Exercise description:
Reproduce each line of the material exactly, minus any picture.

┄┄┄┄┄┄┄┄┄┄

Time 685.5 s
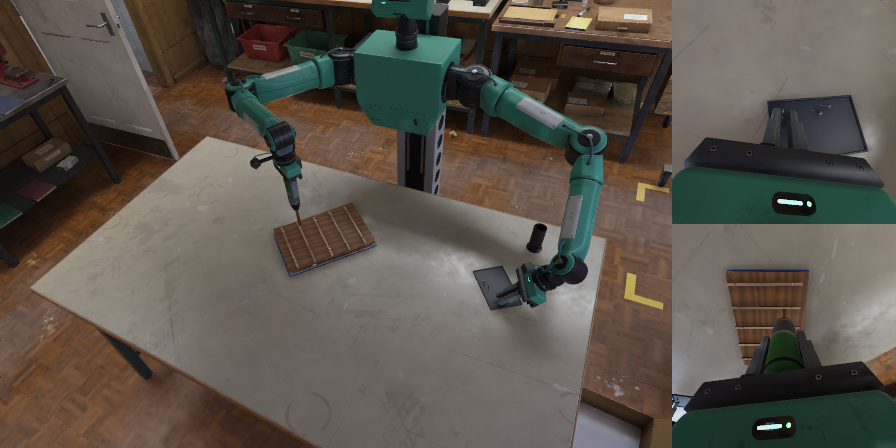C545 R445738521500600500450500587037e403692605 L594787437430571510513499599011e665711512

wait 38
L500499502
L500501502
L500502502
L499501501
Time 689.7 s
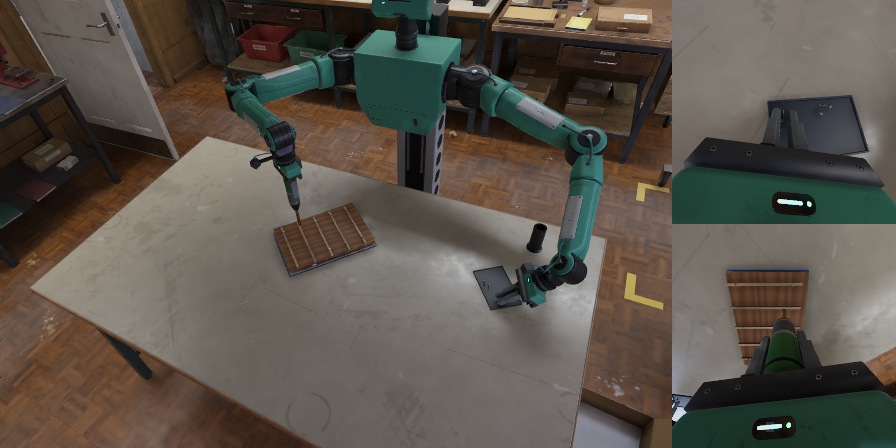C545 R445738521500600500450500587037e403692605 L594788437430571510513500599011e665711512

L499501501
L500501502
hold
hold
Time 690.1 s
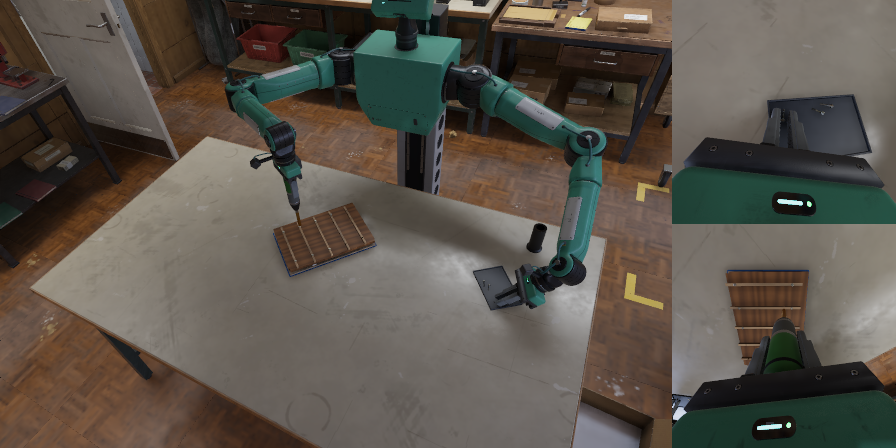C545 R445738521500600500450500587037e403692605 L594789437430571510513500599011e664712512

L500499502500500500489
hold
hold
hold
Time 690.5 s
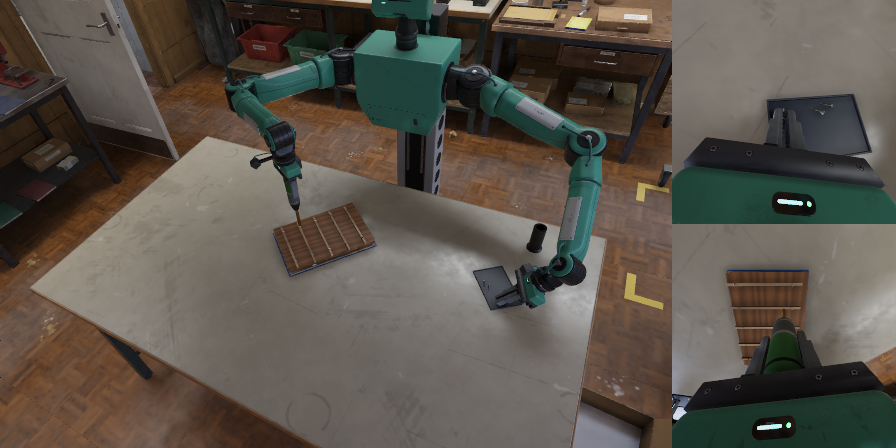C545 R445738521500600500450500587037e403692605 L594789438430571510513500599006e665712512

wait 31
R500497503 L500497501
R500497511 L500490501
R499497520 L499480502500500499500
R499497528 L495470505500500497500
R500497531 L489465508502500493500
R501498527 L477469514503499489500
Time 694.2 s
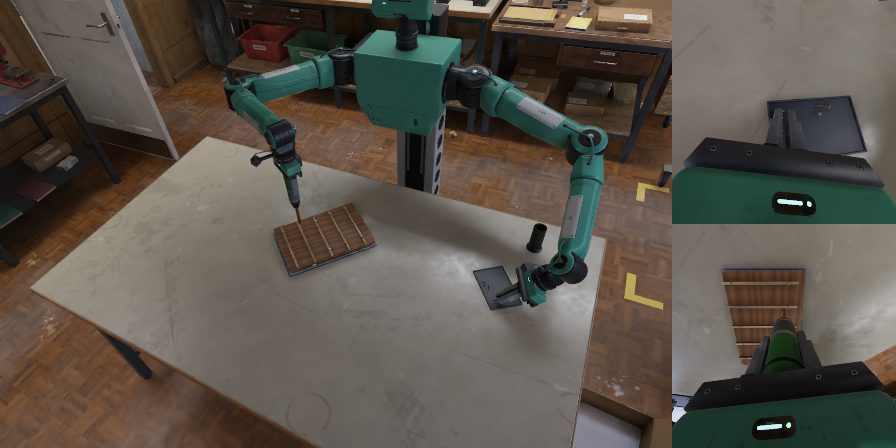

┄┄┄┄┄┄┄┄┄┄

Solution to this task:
Time 685.5 s
C545 R445738521500600500450500587037e403692605 L594787437430571510513499599011e665711512

wait 38
L500499502
L500501502
L500502502
L499501501
Time 689.7 s
C545 R445738521500600500450500587037e403692605 L594788437430571510513500599011e665711512

L499501501
L500501502
hold
hold
Time 690.1 s
C545 R445738521500600500450500587037e403692605 L594789437430571510513500599011e664712512

L500499502500500500489
hold
hold
hold
Time 690.5 s
C545 R445738521500600500450500587037e403692605 L594789438430571510513500599006e665712512

wait 31
R500497503 L500497501
R500497511 L500490501
R499497520 L499480502500500499500
R499497528 L495470505500500497500
R500497531 L489465508502500493500
R501498527 L477469514503499489500
Time 694.2 s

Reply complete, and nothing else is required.